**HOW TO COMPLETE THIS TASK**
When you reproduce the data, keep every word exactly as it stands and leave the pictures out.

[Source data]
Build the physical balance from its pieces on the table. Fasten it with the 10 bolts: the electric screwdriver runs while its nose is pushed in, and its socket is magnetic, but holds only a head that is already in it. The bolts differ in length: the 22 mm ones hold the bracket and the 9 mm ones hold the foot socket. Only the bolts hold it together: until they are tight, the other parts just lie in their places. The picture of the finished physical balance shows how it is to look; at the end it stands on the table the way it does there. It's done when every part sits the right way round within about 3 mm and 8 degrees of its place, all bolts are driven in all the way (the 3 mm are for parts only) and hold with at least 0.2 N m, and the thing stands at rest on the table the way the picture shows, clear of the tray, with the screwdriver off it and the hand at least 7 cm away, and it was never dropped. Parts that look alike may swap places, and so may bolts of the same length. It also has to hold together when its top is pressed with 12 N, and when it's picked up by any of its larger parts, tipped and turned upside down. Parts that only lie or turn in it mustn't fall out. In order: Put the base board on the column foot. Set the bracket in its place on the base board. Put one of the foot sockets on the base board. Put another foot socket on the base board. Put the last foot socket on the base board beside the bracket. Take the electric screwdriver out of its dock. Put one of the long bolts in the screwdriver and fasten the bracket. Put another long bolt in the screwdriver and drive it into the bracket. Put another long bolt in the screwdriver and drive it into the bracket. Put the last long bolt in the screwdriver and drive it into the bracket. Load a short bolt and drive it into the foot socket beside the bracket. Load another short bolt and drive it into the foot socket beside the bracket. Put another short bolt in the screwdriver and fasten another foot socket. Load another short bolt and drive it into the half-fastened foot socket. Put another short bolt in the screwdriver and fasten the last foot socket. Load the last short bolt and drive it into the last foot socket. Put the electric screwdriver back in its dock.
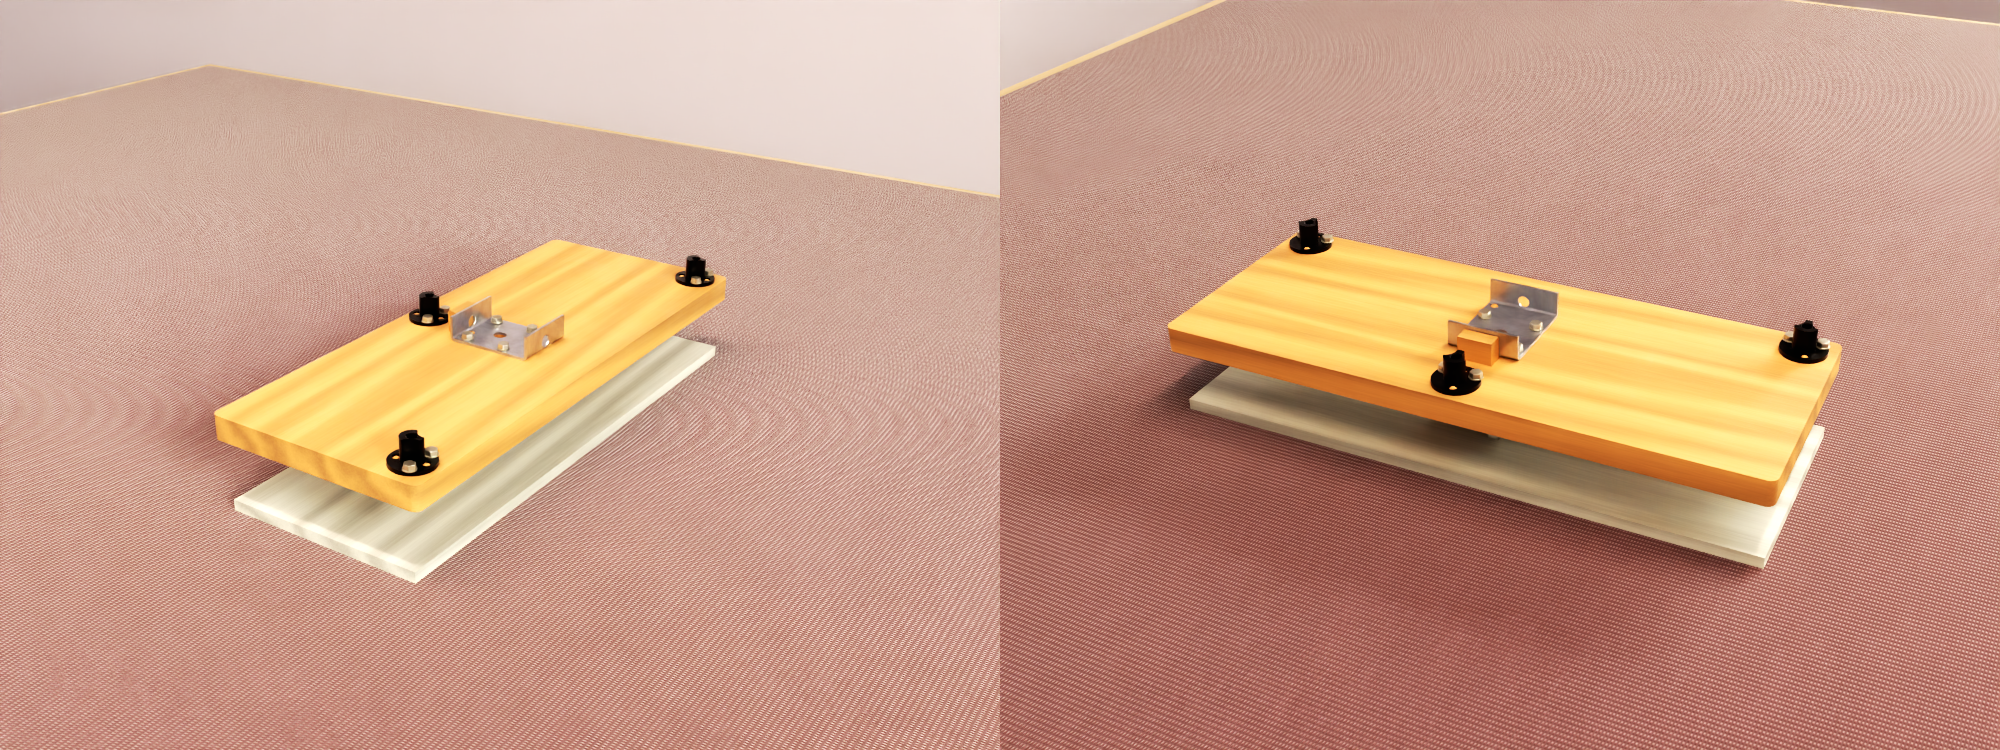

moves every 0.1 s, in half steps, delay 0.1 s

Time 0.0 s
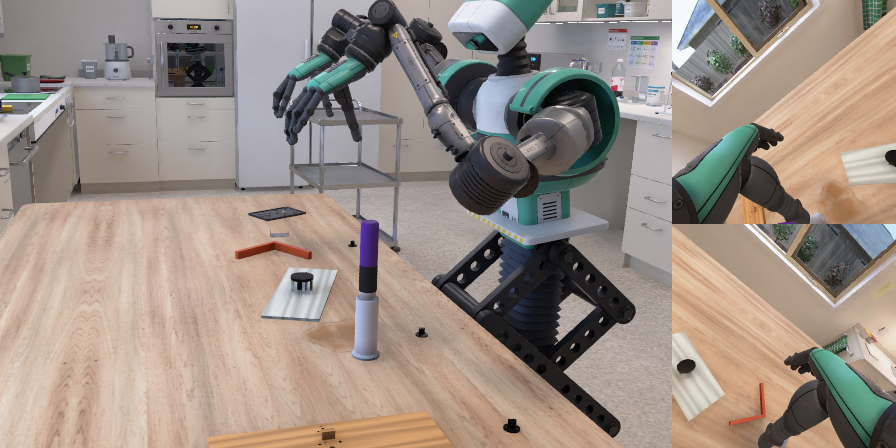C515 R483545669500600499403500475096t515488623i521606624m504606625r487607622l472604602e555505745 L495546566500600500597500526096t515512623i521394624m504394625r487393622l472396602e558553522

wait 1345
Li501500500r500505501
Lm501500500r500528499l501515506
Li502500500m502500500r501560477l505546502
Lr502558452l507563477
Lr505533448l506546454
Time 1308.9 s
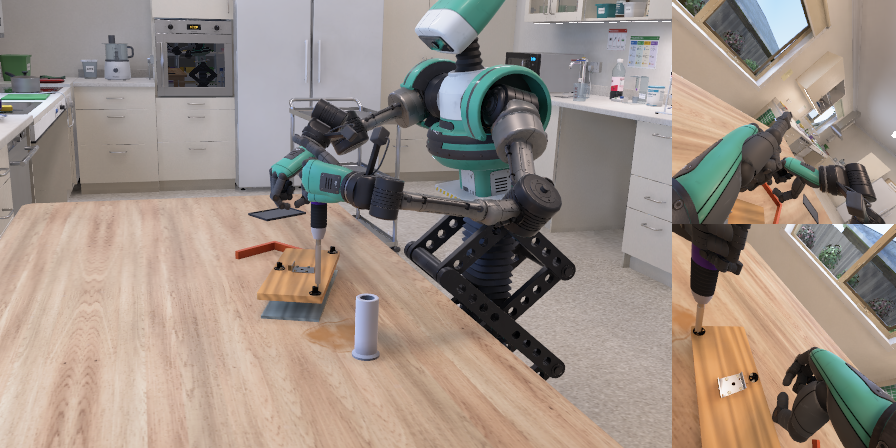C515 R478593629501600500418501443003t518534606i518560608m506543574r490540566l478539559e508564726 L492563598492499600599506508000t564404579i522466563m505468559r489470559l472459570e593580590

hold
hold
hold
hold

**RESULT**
Build the physical balance from its pieces on the table. Fasten it with the 10 bolts: the electric screwdriver runs while its nose is pushed in, and its socket is magnetic, but holds only a head that is already in it. The bolts differ in length: the 22 mm ones hold the bracket and the 9 mm ones hold the foot socket. Only the bolts hold it together: until they are tight, the other parts just lie in their places. The picture of the finished physical balance shows how it is to look; at the end it stands on the table the way it does there. It's done when every part sits the right way round within about 3 mm and 8 degrees of its place, all bolts are driven in all the way (the 3 mm are for parts only) and hold with at least 0.2 N m, and the thing stands at rest on the table the way the picture shows, clear of the tray, with the screwdriver off it and the hand at least 7 cm away, and it was never dropped. Parts that look alike may swap places, and so may bolts of the same length. It also has to hold together when its top is pressed with 12 N, and when it's picked up by any of its larger parts, tipped and turned upside down. Parts that only lie or turn in it mustn't fall out. In order: Put the base board on the column foot. Set the bracket in its place on the base board. Put one of the foot sockets on the base board. Put another foot socket on the base board. Put the last foot socket on the base board beside the bracket. Take the electric screwdriver out of its dock. Put one of the long bolts in the screwdriver and fasten the bracket. Put another long bolt in the screwdriver and drive it into the bracket. Put another long bolt in the screwdriver and drive it into the bracket. Put the last long bolt in the screwdriver and drive it into the bracket. Load a short bolt and drive it into the foot socket beside the bracket. Load another short bolt and drive it into the foot socket beside the bracket. Put another short bolt in the screwdriver and fasten another foot socket. Load another short bolt and drive it into the half-fastened foot socket. Put another short bolt in the screwdriver and fasten the last foot socket. Load the last short bolt and drive it into the last foot socket. Put the electric screwdriver back in its dock.

moves every 0.1 s, in half steps, delay 0.1 s

Time 0.0 s
C515 R483545669500600499403500475096t515488623i521606624m504606625r487607622l472604602e555505745 L495546566500600500597500526096t515512623i521394624m504394625r487393622l472396602e558553522

wait 1345
Li501500500r500505501
Lm501500500r500528499l501515506
Li502500500m502500500r501560477l505546502
Lr502558452l507563477
Lr505533448l506546454
Time 1308.9 s
C515 R478593629501600500418501443003t518534606i518560608m506543574r490540566l478539559e508564726 L492563598492499600599506508000t564404579i522466563m505468559r489470559l472459570e593580590

hold
hold
hold
hold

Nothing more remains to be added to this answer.